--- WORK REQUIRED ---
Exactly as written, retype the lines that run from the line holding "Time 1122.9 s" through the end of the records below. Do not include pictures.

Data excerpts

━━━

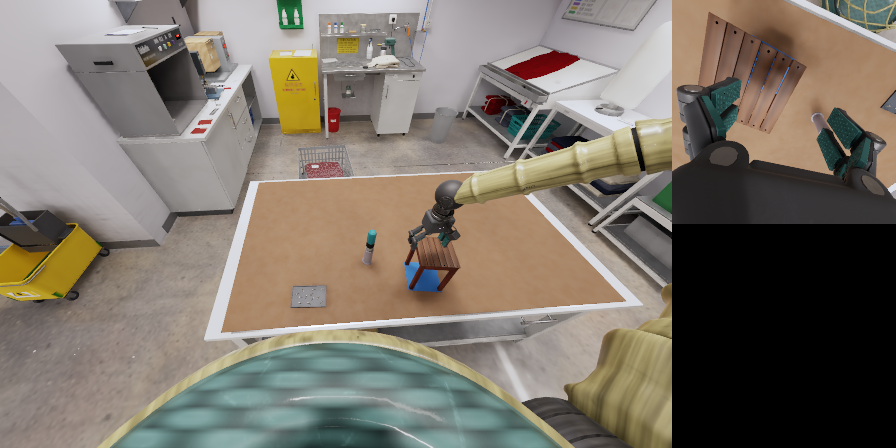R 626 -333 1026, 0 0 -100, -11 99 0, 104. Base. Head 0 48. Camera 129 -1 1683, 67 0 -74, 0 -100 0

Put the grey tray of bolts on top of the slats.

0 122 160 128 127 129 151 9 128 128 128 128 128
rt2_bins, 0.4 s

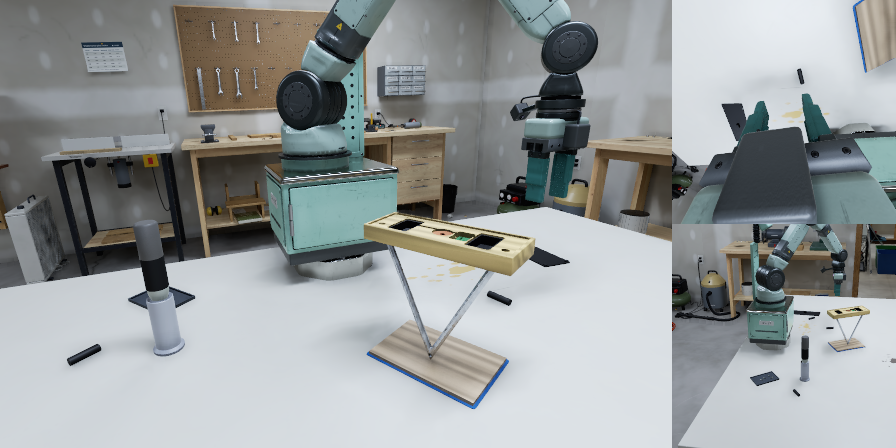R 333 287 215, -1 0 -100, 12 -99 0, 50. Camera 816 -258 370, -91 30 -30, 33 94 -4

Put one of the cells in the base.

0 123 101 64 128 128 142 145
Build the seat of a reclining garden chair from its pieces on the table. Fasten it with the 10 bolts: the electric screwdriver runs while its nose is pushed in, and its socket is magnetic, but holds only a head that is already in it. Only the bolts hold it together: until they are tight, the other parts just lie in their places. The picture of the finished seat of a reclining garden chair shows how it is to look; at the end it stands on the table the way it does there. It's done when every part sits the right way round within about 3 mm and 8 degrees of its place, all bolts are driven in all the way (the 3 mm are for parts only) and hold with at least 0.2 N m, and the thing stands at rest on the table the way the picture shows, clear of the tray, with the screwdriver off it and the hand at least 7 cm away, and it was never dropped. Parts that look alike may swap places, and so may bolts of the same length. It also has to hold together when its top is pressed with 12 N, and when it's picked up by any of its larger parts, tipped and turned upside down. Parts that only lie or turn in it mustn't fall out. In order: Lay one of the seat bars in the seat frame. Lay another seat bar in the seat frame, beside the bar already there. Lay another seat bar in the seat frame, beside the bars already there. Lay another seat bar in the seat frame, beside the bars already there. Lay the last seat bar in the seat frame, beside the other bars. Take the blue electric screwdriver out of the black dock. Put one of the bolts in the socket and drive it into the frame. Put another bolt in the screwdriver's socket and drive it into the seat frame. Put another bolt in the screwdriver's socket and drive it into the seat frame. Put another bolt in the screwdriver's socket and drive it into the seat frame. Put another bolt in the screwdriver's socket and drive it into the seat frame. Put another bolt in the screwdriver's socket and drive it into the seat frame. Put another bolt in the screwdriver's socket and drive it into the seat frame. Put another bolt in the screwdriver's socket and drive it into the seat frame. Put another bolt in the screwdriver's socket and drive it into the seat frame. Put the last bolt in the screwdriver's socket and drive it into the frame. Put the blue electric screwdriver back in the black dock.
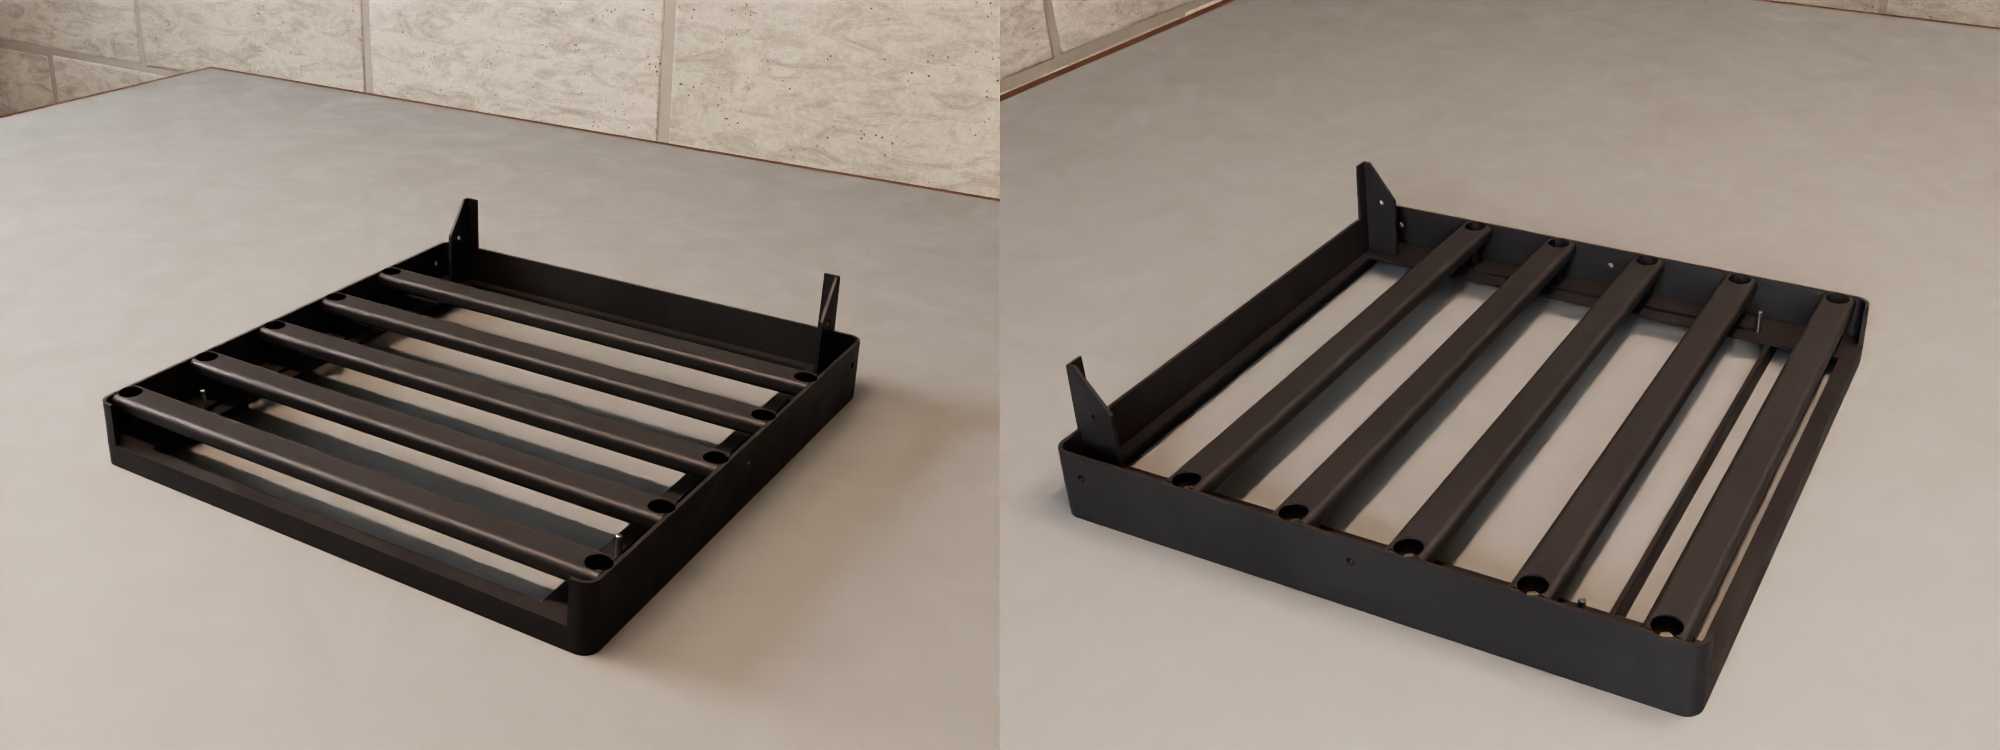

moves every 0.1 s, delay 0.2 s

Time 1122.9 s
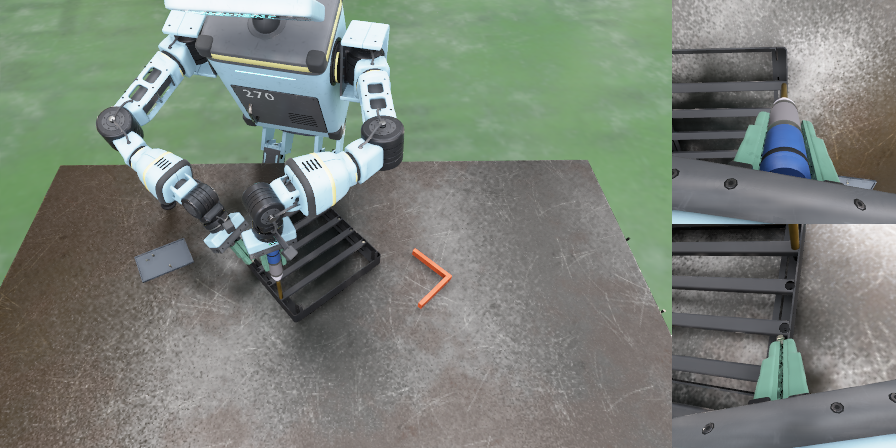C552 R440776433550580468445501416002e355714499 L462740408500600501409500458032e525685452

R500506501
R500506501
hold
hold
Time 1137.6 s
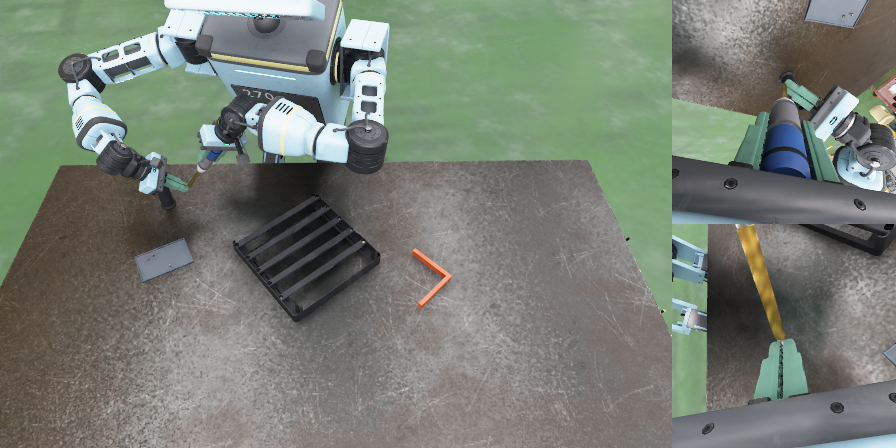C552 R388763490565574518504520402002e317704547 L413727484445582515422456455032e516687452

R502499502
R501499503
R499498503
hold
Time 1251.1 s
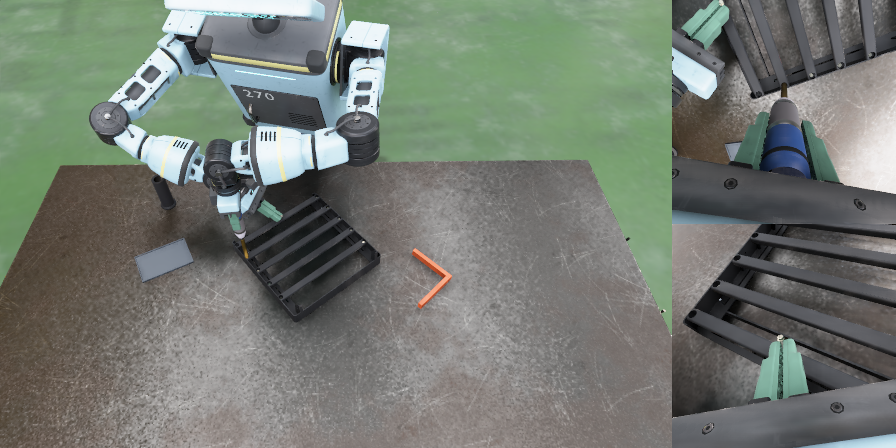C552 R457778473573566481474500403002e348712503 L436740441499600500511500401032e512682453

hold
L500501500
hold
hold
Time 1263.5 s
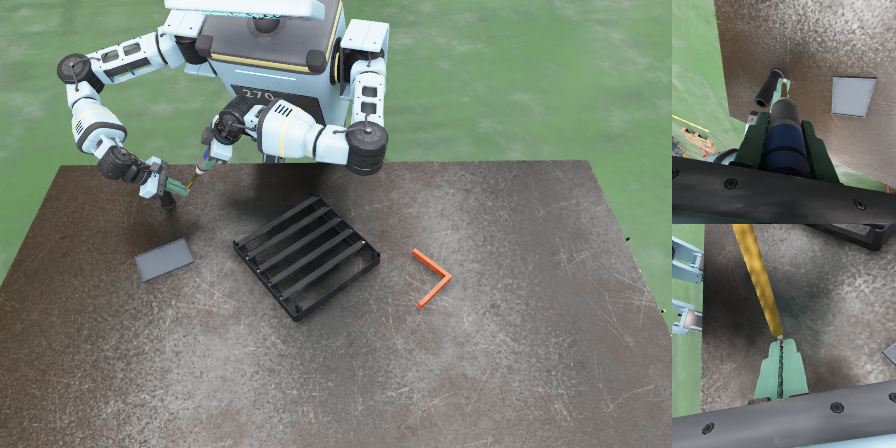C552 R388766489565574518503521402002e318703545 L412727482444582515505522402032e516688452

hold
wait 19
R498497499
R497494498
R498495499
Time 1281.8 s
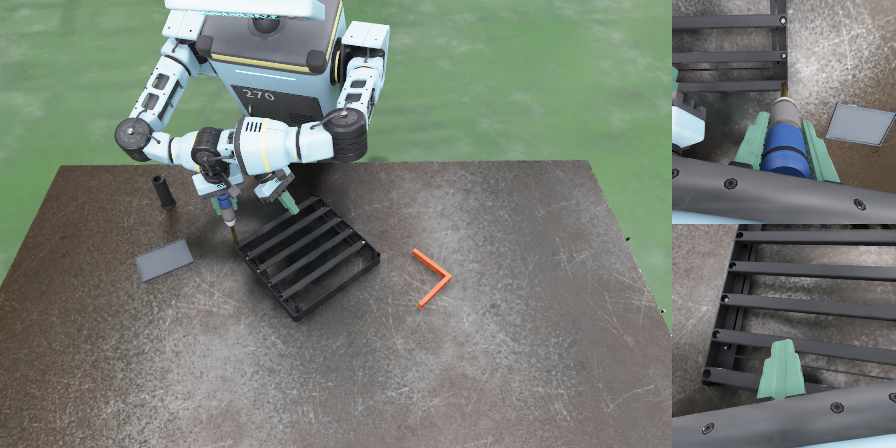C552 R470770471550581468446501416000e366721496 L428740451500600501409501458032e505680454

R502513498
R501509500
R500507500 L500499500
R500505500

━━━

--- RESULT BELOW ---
Time 1122.9 s
C552 R440776433550580468445501416002e355714499 L462740408500600501409500458032e525685452

R500506501
R500506501
hold
hold
Time 1137.6 s
C552 R388763490565574518504520402002e317704547 L413727484445582515422456455032e516687452

R502499502
R501499503
R499498503
hold
Time 1251.1 s
C552 R457778473573566481474500403002e348712503 L436740441499600500511500401032e512682453

hold
L500501500
hold
hold
Time 1263.5 s
C552 R388766489565574518503521402002e318703545 L412727482444582515505522402032e516688452

hold
wait 19
R498497499
R497494498
R498495499
Time 1281.8 s
C552 R470770471550581468446501416000e366721496 L428740451500600501409501458032e505680454

R502513498
R501509500
R500507500 L500499500
R500505500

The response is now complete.